Fan diffuser wtih clean & dirty pads

Most models require replacement pads. Some models can be noisy.   Note how funky the pads get: they need to be replaced often and you’ll need a different pad for each oil.



How it Works:  This is pretty straight forward.  You keep the oils close to your face and inhale the molecules as they evaporate.
Advantages:  Diffusers that you wear around your neck can be beautiful as well as functional.  They are great if you want to emit a signature scent without putting it on your skin, or when you want to protect yourself from airborne bacteria or receive a specific therapeutic benefits from an essential oil without using equipment or vessels.  Some are absolutely gorgeous and they make great gifts.
Disadvantages: Like the tissue method above, the essential oils on the terracotta pendent will be strongest when the drops are fresh and may need to be freshened frequently.





How it Works:   Like the nebulizer, this bit of technology produces a cool, fine mist in which essential oils are broken into tiny particles and delivered into the air.

Advantages:   Not much oil is needed, it’s super easy to use, easy to clean and no “special” water is needed.  I have the model pictured above and really love it.  It is light, easy to move from room to room and – the best part – doesn’t need much oil!  Only about 1-5 drops of essential oil.

Disadvantages:   Some larger model aren’t whisper quiet.  If you’re using this diffuser in a small space, it can be overpowering since there isn’t a way to adjust the mist output.  It’s best to start with 1 drop and add more if you need to.   Also best used with a plug in timer because it may go dry when you least expect it.  One of my favorites to use and to give as a gift (it’s always a hit!) is the Ultrasonic Diffuser by Quooz that you see in red in the photograph to the right.  It’s super quiet and absolutely gorgeous when the little light is turned on.  It’s nice for a child’s bedroom.  

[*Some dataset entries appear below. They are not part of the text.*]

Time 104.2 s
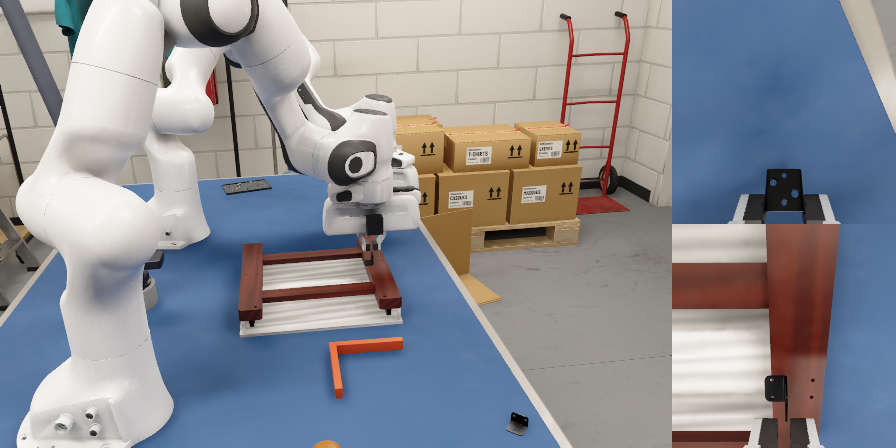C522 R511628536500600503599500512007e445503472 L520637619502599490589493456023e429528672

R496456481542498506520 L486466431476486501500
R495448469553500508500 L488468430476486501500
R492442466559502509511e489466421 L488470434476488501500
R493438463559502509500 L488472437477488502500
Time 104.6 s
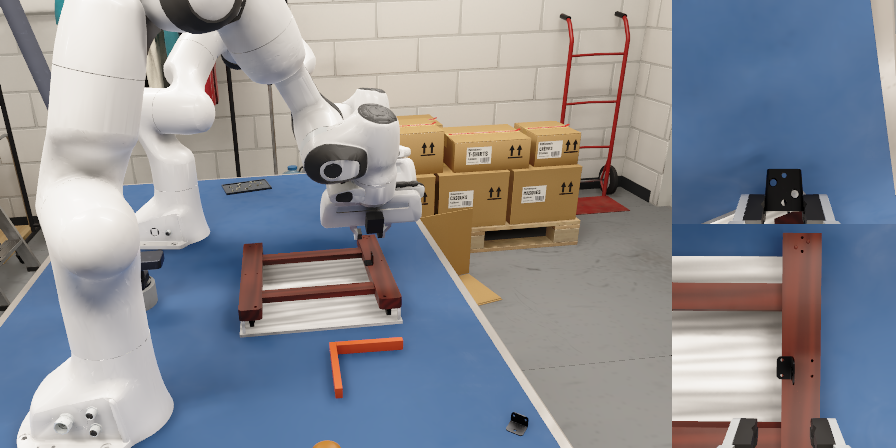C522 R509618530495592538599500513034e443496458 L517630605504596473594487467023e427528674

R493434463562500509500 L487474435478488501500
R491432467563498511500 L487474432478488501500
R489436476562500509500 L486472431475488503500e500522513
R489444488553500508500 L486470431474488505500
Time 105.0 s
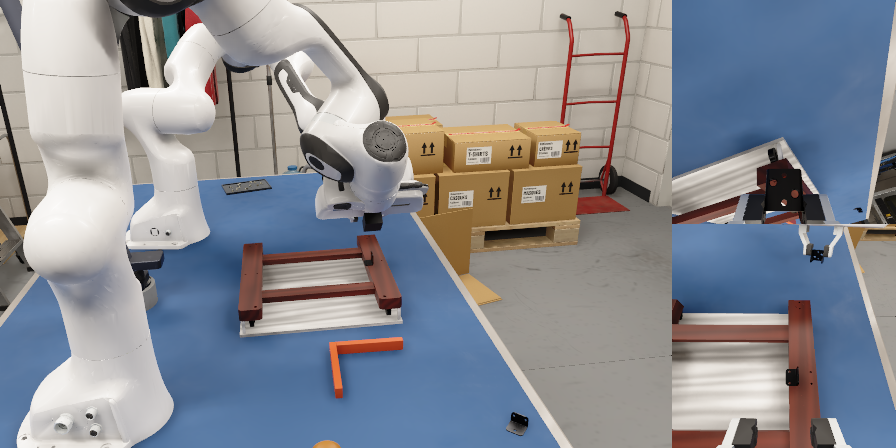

How they work:  These plug into the wall or your car charger unit.  They use low heat to evaporate the essential oils into the air.  Add 1-2 drops of essential oil on the pads and that’s it.

Advantages: Inexpensive, highly portable and easy to use.

Disadvantages:   You need to keep a supply of the tiny pads on hand when you want to change the aroma.  In theory, the pads can be reused, but unless you’re using the same oil, there will be some residual aroma from the last oil used.

On a final note,
my cat Pepper would like you to consider animal safety
before you put essential oils into your water fountains!